Delver Social Dashboard lets you join the conversation

Liad Agmon, CEO and founder of the social network search engine, is getting ready for his second act. Delver is based in Israel, but Agmon is calling from somewhere in the Chiapas region of Mexico. He’s on vacation and about to board a bus for his next excursion into the jungle. Along the way he found a few minutes to talk about Delver’s newest project, which he calls the Social Dashboard.

What Delver Does works by giving priority ranking in searches to results associated with people in your social network, a process Agmon calls “using your social graph as a factor in ranking information.”

Delver trolls the social network ground inside MySpace, Blogger, Flickr, LinkedIn, YouTube, Hi5, Friendfeed, Digg and Delicious (It also supports Facebook profiles but has no access to other Facebook content). Once you’ve customized the interface and entered your social network profile information for your social networking services, Delver pulls it together into a unified view of your bookmarks, media and social network connections. You can then search your extended social network to find out what people you know are saying about a subject.

But you have to know what you’re looking for. You can’t just surf for the most interesting topics and discussions.
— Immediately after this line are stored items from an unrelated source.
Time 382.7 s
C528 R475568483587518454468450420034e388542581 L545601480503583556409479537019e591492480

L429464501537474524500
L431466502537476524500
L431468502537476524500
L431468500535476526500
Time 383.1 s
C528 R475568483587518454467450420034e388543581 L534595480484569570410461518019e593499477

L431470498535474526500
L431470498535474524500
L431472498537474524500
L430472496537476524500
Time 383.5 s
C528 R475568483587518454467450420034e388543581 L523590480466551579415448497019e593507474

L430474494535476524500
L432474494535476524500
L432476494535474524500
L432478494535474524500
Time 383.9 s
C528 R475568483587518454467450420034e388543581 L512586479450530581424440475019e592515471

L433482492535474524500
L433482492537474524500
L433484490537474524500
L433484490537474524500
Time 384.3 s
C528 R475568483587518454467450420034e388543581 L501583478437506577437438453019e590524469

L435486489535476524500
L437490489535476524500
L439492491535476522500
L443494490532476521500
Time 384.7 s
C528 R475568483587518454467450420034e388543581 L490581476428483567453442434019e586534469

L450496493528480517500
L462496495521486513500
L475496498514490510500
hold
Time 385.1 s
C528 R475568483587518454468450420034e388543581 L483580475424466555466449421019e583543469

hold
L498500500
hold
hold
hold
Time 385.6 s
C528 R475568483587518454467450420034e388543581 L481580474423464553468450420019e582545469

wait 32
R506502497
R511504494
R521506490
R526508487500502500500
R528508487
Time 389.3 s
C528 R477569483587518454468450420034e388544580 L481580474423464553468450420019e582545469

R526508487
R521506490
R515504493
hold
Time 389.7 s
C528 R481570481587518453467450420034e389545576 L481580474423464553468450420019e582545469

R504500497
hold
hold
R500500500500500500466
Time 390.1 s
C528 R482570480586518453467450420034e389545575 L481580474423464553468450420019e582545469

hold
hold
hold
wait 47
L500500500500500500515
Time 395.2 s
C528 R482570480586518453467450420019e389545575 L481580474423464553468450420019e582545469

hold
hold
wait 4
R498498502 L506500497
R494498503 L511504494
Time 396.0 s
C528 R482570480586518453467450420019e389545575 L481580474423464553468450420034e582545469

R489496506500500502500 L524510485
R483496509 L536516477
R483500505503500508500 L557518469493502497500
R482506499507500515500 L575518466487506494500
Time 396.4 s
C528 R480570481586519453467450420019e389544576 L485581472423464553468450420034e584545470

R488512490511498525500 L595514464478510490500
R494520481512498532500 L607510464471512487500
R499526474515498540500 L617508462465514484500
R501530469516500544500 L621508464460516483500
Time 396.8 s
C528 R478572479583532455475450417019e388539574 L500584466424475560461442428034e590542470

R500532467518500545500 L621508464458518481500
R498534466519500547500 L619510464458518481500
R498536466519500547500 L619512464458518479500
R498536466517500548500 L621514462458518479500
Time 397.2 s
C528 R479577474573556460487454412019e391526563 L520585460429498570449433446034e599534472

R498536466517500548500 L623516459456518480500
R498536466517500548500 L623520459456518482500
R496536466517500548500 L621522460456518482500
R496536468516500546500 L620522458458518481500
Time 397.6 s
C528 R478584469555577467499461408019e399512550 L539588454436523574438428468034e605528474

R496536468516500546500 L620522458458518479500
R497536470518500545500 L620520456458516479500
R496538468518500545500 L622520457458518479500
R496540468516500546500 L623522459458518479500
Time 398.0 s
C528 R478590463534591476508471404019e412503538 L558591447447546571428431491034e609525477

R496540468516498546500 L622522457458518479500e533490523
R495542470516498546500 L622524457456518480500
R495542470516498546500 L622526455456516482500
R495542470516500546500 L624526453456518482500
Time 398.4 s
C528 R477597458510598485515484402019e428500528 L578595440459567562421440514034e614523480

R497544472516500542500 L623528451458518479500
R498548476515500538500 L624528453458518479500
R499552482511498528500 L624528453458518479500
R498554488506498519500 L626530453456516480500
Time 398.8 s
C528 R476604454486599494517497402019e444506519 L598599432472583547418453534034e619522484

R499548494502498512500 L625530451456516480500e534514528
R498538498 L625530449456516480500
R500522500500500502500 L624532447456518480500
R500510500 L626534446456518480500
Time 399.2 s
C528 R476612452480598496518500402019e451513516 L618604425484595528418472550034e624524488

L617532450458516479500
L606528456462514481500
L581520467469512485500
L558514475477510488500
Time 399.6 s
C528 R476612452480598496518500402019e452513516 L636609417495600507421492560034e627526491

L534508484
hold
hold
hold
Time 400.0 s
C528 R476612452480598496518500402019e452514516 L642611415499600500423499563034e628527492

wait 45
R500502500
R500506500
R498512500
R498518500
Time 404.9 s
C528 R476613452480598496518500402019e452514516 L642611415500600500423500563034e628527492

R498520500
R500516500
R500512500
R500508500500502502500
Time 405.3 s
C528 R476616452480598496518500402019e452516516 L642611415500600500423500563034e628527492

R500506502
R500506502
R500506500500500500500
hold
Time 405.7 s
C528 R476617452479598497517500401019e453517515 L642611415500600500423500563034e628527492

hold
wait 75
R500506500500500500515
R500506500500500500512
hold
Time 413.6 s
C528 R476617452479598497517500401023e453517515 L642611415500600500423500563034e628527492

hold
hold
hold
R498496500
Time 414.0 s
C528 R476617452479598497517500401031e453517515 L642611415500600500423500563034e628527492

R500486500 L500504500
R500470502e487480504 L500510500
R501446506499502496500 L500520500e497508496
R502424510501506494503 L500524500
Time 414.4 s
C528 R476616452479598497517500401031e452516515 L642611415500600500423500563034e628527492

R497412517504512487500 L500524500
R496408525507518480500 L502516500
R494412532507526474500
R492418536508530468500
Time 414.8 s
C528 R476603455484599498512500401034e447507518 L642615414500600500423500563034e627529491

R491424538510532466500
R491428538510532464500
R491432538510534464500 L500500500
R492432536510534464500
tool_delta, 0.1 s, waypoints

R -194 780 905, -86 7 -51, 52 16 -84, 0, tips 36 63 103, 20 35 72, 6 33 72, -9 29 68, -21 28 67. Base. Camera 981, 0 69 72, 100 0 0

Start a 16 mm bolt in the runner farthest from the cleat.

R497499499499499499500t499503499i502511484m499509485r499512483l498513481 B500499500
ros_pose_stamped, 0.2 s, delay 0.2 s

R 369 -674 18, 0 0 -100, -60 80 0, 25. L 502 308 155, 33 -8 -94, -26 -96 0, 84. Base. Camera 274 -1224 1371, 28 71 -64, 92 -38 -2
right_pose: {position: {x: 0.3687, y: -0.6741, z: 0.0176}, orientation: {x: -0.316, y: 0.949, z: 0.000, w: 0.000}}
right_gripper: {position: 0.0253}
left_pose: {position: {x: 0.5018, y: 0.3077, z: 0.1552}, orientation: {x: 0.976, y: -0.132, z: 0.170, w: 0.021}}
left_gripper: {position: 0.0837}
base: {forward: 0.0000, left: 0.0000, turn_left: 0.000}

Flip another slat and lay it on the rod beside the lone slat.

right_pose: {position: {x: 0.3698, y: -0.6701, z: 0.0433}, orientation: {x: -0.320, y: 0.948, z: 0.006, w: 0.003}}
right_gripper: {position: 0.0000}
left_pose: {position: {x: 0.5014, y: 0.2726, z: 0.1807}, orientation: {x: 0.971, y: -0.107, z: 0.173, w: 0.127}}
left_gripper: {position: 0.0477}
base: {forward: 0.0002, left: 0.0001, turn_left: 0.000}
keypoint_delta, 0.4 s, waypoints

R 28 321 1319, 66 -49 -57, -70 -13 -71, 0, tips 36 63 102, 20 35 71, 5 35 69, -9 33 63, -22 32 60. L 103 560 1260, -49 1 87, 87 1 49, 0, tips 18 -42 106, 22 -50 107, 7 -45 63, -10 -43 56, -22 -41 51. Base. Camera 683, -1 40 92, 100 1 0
Next Step: The Social Dashboard

What's the buzz? That’s where Delver’s Social Dashboard picks up. The widget, set for release by year end, will surf your social network for interesting and relevant information and present it to you so that you don’t have to search for it. “It will be an intelligent feed of what your network is up to,” Agmon says.

Social Dashboard is an OpenSocial gadget that Delver hopes you will embed in your MySpace page (Or on any other social network Web site that supports the OpenSocial APIs). Once there, it will scan what your network is publishing, rank what people are talking about, and present a key summary of hot topics.

“We map out on the dashboard all of the locations where your friend are. It’s your friends and friends of friends. You can see what your network is talking about right now. If a new movie is hot you’ll see it on the dashboard. You can sense what your network is up to,” he says.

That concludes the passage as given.